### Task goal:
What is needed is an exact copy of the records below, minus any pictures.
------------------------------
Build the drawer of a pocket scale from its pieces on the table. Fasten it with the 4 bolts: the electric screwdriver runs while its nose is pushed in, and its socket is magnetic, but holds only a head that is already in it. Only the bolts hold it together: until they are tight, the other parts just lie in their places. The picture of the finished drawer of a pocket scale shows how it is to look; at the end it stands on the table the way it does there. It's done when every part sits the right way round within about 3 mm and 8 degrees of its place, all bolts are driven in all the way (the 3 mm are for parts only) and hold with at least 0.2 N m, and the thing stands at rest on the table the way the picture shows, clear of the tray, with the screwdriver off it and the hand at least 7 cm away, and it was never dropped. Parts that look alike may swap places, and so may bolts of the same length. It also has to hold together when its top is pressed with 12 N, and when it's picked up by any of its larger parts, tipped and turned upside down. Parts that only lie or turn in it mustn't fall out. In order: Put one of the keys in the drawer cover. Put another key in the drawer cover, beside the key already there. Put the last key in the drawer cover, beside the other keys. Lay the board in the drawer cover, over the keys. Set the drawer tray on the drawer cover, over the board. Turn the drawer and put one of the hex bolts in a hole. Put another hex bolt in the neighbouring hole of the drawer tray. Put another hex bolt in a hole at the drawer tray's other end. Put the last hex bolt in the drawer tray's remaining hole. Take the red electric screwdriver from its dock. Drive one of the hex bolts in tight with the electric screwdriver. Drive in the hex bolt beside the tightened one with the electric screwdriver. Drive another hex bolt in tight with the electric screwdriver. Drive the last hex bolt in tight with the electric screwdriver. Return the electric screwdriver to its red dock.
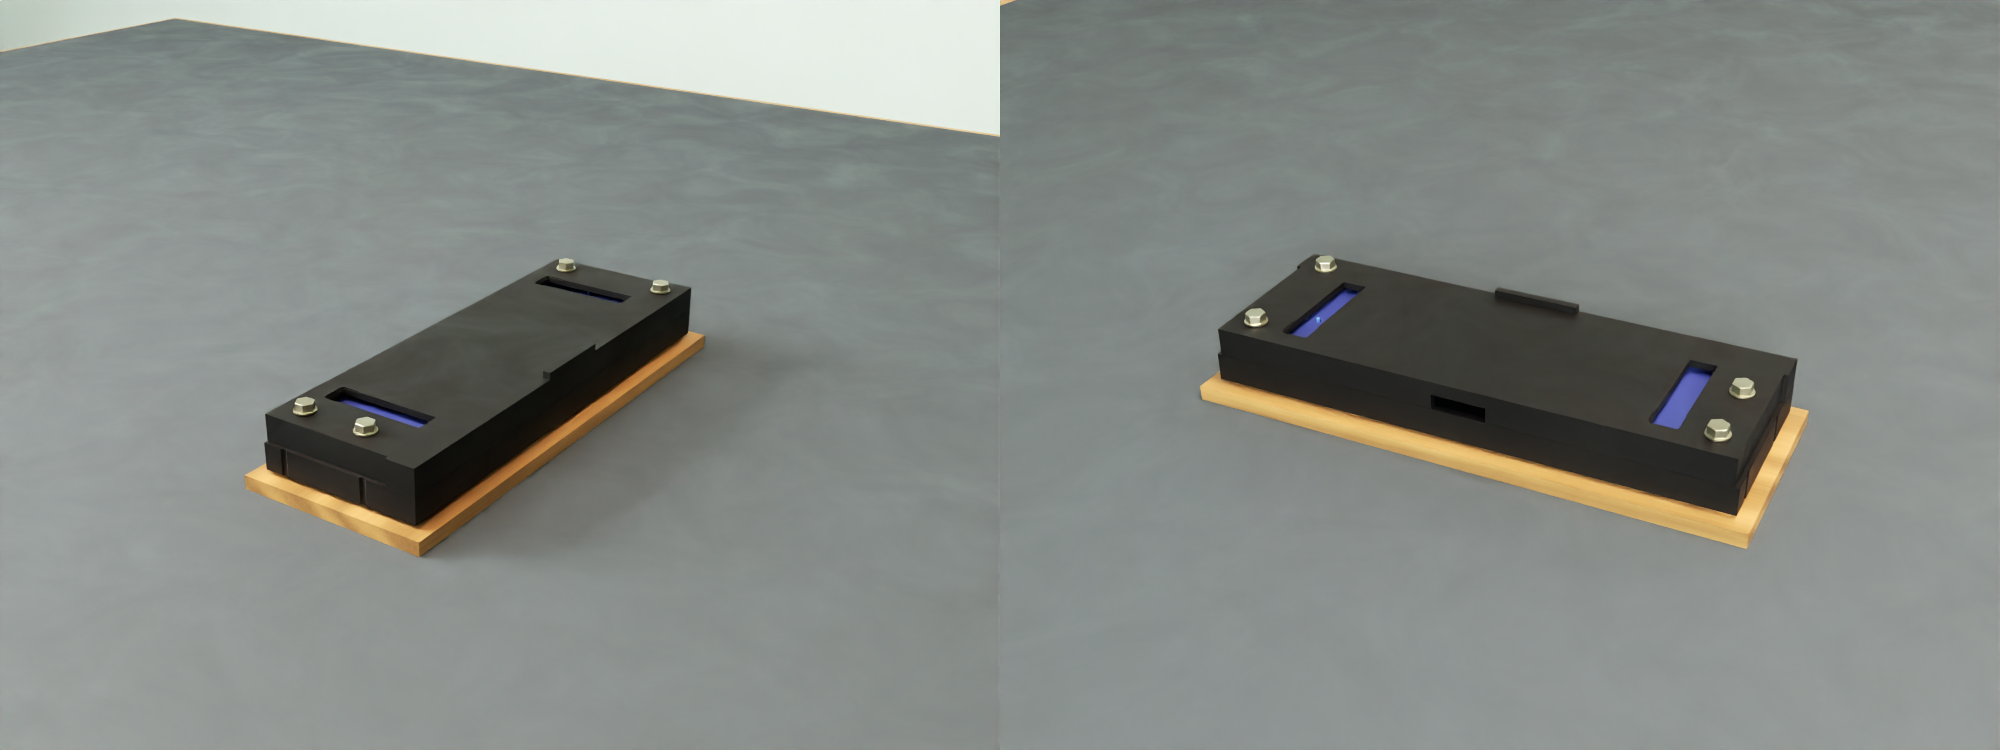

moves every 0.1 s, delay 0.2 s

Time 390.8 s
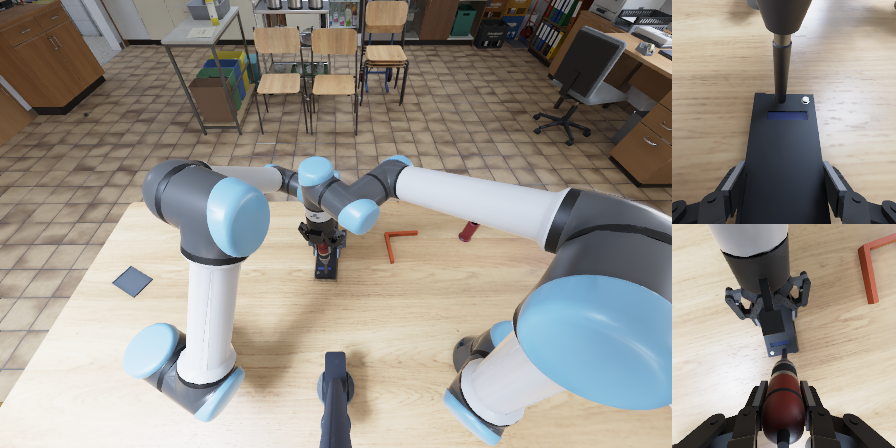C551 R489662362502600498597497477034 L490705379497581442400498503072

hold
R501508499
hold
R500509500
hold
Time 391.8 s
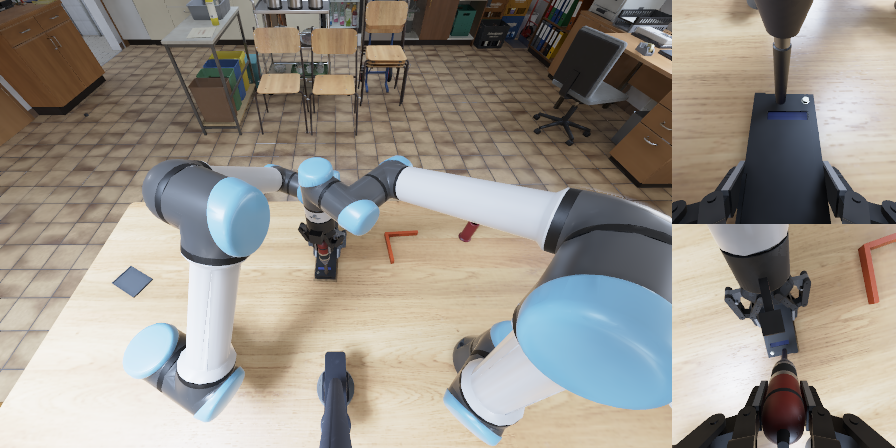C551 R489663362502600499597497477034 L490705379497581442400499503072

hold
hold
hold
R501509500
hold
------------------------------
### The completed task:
Build the drawer of a pocket scale from its pieces on the table. Fasten it with the 4 bolts: the electric screwdriver runs while its nose is pushed in, and its socket is magnetic, but holds only a head that is already in it. Only the bolts hold it together: until they are tight, the other parts just lie in their places. The picture of the finished drawer of a pocket scale shows how it is to look; at the end it stands on the table the way it does there. It's done when every part sits the right way round within about 3 mm and 8 degrees of its place, all bolts are driven in all the way (the 3 mm are for parts only) and hold with at least 0.2 N m, and the thing stands at rest on the table the way the picture shows, clear of the tray, with the screwdriver off it and the hand at least 7 cm away, and it was never dropped. Parts that look alike may swap places, and so may bolts of the same length. It also has to hold together when its top is pressed with 12 N, and when it's picked up by any of its larger parts, tipped and turned upside down. Parts that only lie or turn in it mustn't fall out. In order: Put one of the keys in the drawer cover. Put another key in the drawer cover, beside the key already there. Put the last key in the drawer cover, beside the other keys. Lay the board in the drawer cover, over the keys. Set the drawer tray on the drawer cover, over the board. Turn the drawer and put one of the hex bolts in a hole. Put another hex bolt in the neighbouring hole of the drawer tray. Put another hex bolt in a hole at the drawer tray's other end. Put the last hex bolt in the drawer tray's remaining hole. Take the red electric screwdriver from its dock. Drive one of the hex bolts in tight with the electric screwdriver. Drive in the hex bolt beside the tightened one with the electric screwdriver. Drive another hex bolt in tight with the electric screwdriver. Drive the last hex bolt in tight with the electric screwdriver. Return the electric screwdriver to its red dock.

moves every 0.1 s, delay 0.2 s

Time 390.8 s
C551 R489662362502600498597497477034 L490705379497581442400498503072

hold
R501508499
hold
R500509500
hold
Time 391.8 s
C551 R489663362502600499597497477034 L490705379497581442400499503072

hold
hold
hold
R501509500
hold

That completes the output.